Identity formation is also about using language to self-interpret, to articulate, discover and define self. We must constantly answer the question, ‘Who am I and what do I stand for and what am I able to contribute?’ There is an important implication of the sociality of the self that is forwarded by Taylor (Sources, p. 34). Contrary to the traditional view in behaviourist social science, the self is not an object or substance in the usually understood sense. We are not selves in the way we are organisms and we don’t have selves in the way we have livers and lungs. As Taylor points out, it is a fundamentally misguided question to ask what a person is in abstraction from his/her self-interpretation. This important dynamic self-interpretation is worked out in community through a language and a story, which the individual has accepted as a valid articulation of various identity questions and orientation within society.

Human agency is rooted in this process; we continually work on becoming better conversation/language partners. Faculty can be a great help here, even if they are not your supervisor. There are many generous, passionate and caring faculty at UBC who would be open to becoming your interlocutor.GFCF is a forum for this kind of conversation with UBC/SFU/TWU/Regent Christian faculty as well as visiting scholars. It is good to broaden one’s base in order to benefit from the full possibility of university enrichment.

Taylor is also suggestive of the transcendent condition of our having a grasp on our own language, which we often discover in dialogue (Sources of the Self, p. 37), often when pushed to the wall by colleagues who disagree with our personal convictions. A return to transcendence is central to the recovery of one’s identity as George Steiner (Real Presences) has noted. Unlike Nietzsche and Foucault, who produce a literature of escape from the self, transcending the self in the Taylor model is to escape identification with any one particular voice in the conversation.

It means that we are able to step beyond our own place and to understand ourselves and the Other as playing a part in the whole, to see ourselves from the perspective of the whole. This allows for the development of ‘common space’. As Taylor puts it, “Some of the most crucial human fulfillments are not possible even in principle for a sole human being…. Our sense of good and sense of self are deeply interwoven and they connect with the way we are agents who share a language with other agents” (Sources of the Self, p.40, 41; Robert Bellah, Habits of the Heart). We experience how good this feels when it happens.

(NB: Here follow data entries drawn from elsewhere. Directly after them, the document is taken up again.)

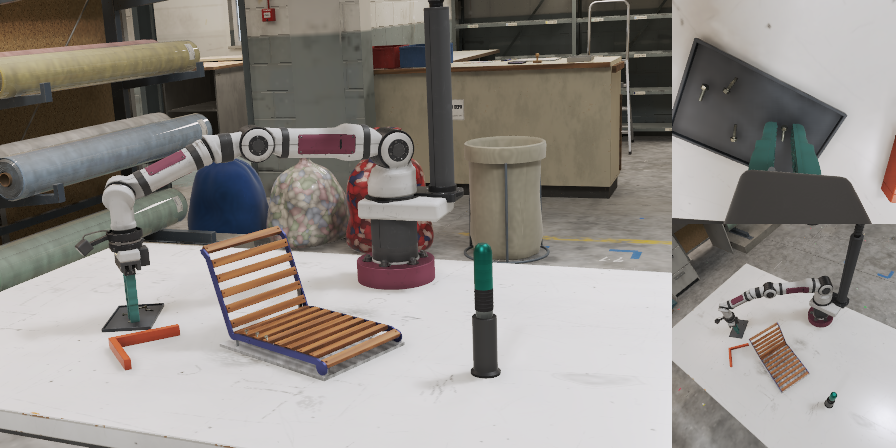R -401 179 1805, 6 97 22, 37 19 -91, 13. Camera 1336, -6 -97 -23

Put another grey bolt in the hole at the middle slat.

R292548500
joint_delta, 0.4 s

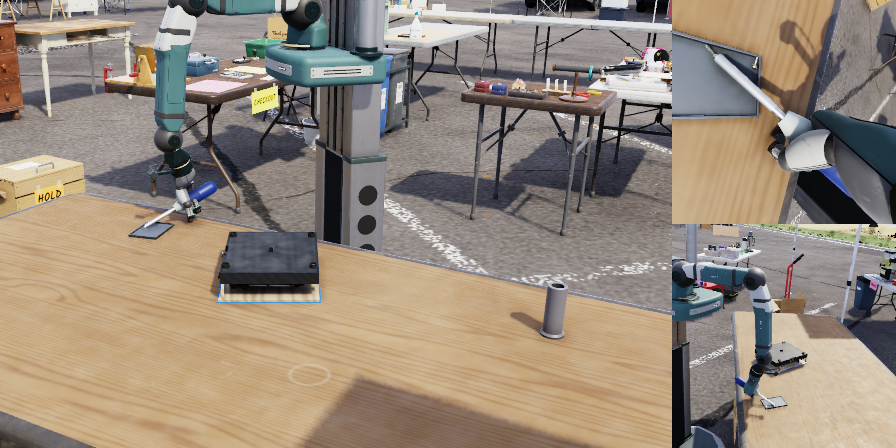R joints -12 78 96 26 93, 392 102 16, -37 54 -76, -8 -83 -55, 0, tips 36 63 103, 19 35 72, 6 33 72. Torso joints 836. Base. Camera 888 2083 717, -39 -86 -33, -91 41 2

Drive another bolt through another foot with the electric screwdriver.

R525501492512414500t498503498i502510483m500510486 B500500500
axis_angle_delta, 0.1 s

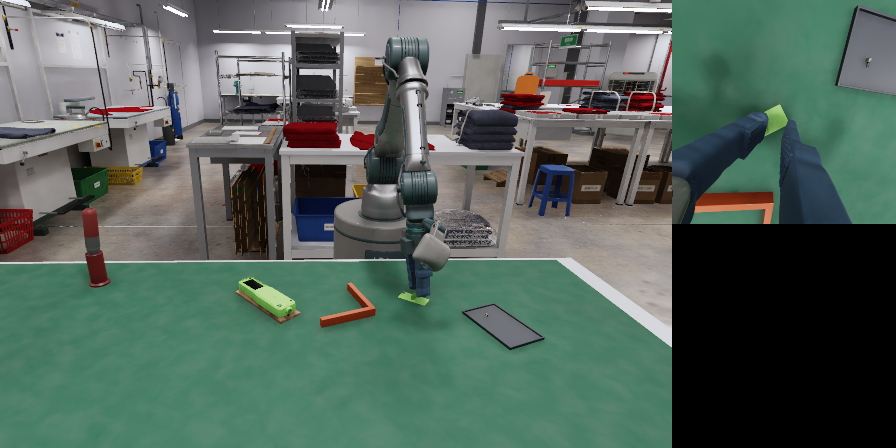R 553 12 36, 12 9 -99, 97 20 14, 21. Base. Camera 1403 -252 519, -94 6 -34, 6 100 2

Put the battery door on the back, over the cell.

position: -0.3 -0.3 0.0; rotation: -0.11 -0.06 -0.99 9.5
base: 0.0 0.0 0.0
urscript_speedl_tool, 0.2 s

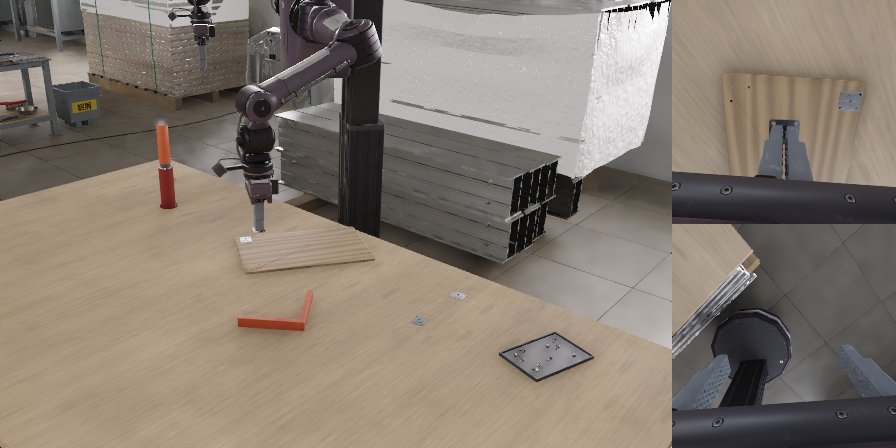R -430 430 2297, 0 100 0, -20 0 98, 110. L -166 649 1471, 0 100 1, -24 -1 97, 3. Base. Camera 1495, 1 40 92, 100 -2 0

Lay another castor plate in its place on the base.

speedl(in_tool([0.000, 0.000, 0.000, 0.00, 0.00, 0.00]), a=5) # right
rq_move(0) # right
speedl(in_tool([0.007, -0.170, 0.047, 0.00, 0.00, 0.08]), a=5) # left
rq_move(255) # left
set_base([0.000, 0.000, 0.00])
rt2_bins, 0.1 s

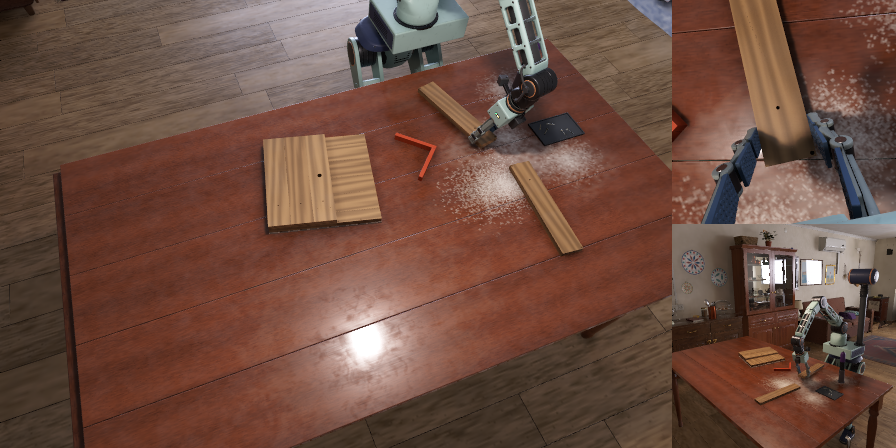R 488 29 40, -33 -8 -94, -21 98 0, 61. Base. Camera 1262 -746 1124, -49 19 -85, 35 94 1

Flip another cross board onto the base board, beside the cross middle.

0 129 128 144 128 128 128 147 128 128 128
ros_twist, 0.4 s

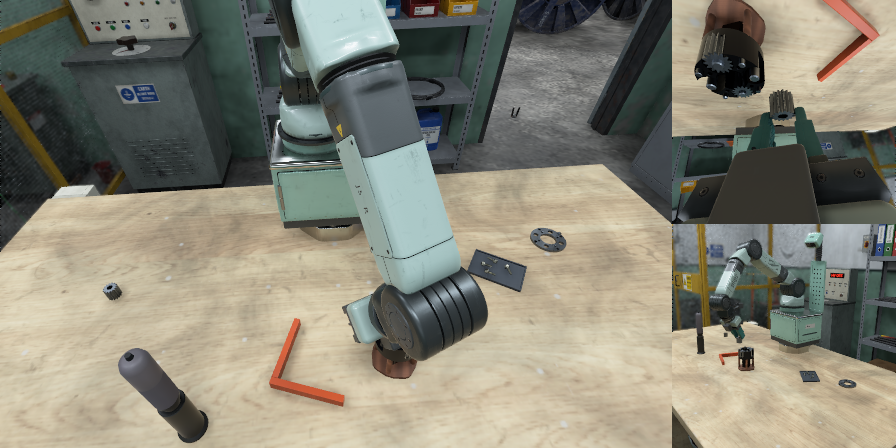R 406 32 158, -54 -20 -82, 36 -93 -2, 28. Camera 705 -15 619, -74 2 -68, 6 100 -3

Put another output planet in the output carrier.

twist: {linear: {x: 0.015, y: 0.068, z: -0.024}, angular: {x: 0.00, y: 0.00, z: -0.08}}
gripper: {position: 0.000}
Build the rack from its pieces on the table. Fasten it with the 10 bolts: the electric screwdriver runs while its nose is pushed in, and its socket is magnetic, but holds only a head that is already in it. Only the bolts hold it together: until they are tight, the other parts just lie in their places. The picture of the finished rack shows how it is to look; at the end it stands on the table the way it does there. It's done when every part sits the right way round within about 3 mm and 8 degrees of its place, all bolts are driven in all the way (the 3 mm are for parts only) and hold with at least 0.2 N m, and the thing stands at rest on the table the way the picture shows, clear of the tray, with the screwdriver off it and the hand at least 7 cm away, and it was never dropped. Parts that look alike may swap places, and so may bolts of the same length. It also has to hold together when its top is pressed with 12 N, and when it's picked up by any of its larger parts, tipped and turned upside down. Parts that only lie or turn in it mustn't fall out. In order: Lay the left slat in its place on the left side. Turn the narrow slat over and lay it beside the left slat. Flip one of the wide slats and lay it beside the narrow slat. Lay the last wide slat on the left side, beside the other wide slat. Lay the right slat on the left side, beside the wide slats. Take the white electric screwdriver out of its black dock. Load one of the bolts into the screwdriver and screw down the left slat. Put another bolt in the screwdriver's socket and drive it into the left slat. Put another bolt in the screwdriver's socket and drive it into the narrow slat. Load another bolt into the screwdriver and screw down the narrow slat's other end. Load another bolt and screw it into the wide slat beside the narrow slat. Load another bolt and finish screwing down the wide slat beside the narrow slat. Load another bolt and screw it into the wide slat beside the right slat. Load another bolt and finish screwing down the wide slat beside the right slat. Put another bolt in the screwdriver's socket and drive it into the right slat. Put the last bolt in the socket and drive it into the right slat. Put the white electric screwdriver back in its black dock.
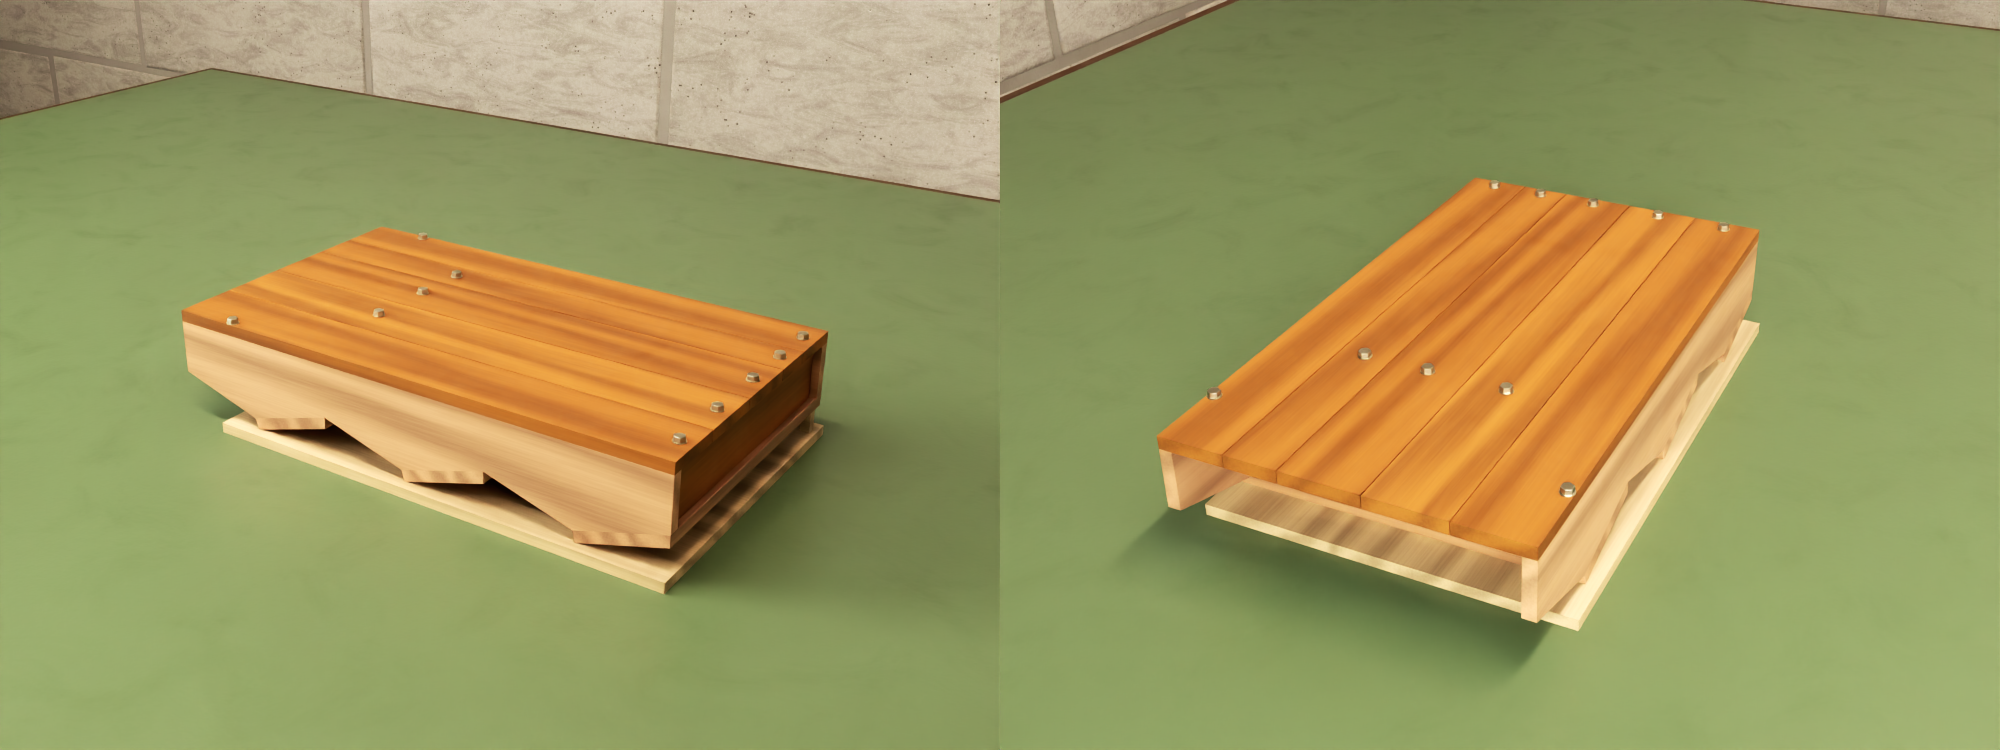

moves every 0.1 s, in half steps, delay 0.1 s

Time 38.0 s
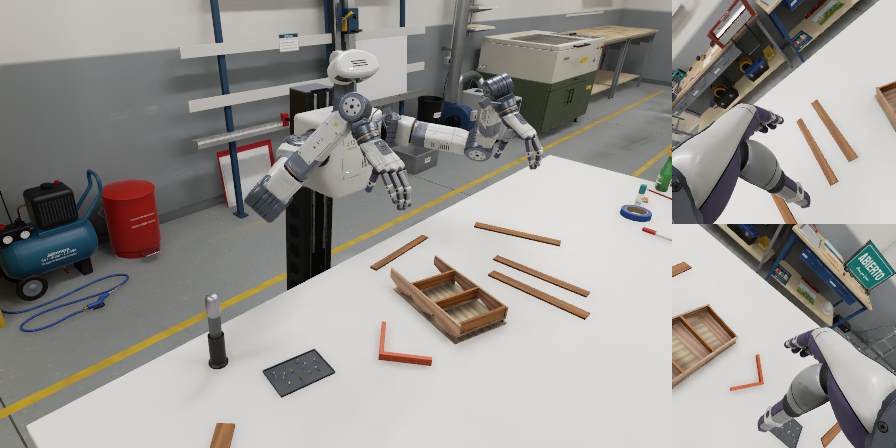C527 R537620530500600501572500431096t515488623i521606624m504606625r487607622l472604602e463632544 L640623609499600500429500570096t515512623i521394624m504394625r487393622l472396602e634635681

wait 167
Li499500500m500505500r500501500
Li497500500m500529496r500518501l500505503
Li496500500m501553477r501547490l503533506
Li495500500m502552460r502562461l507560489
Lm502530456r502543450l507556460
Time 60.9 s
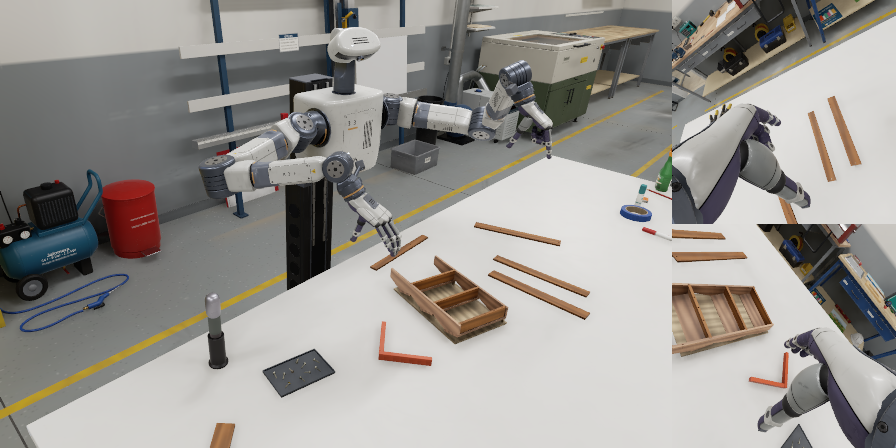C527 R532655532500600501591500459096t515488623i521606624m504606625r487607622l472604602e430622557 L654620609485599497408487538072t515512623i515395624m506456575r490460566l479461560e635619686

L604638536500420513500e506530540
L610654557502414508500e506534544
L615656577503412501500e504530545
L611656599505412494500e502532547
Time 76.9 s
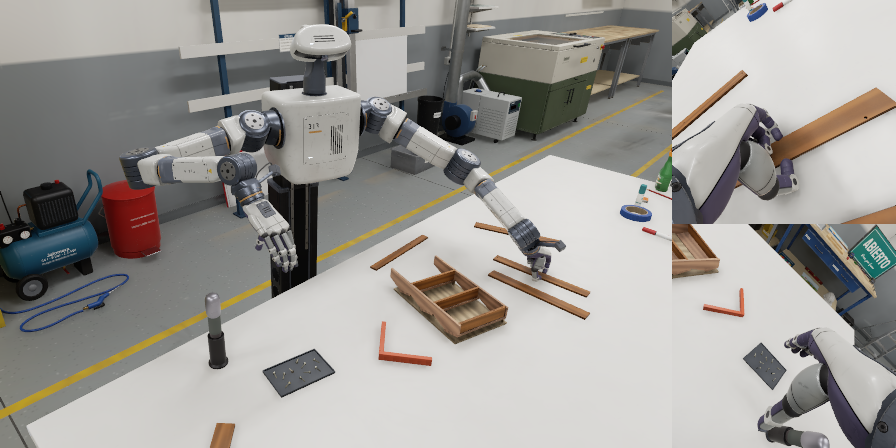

Taylor notes that the contemporary quest for meaning or fullness can be met by building something into one’s life, some pattern of higher action or excellence; or it can be met by connecting one’s life with some greater reality or story, or both (Sources of the Self, p. 46). Ultimately for the believer, our conversation with God and his saints brings us into play with this transcendence of identity; we can make a transcendent turn into shalom or robust wholeness. Here one is using language in a very fruitful and positive way, even a healing way. One suggests that the liberated self together with other selves, operating under the grace of God, discovers such transcendence, and captures this sub-regent responsibility to constitute language (up to a point)—to name things and make culture, a creative task.

We notice thereby more of a dialectic two-way phenomenon between self and language. Self is neither totally transcendent of language (modernist tendency) nor a mere product or effect of language (postmodern tendency). Things are much richer and more complex and imaginative. As Peter Berger points out, there is a sense in which humans make the world (culture) and the world (culture) in turn shapes them and their descendants (Berger and Luckmann, The Social Construction of Reality).

Language is a crucial factor in this shaping process, but so is the strong agency of the healthy self. Just recently I was talking with a PhD student nearing graduation who remarked that it feels really good when you eventually hammer the language into the proper shape—representing years of reflection and struggle. She has experienced this process of culture and knowledge making. You are literally a new person when you get through all those hoops and have that all-important final conversation with your examining interlocutors, including mentors who have believed in you for five and six years sometimes. Hopefully we can all say that it was worth all the sacrifice, loss of sleep, patience and pain.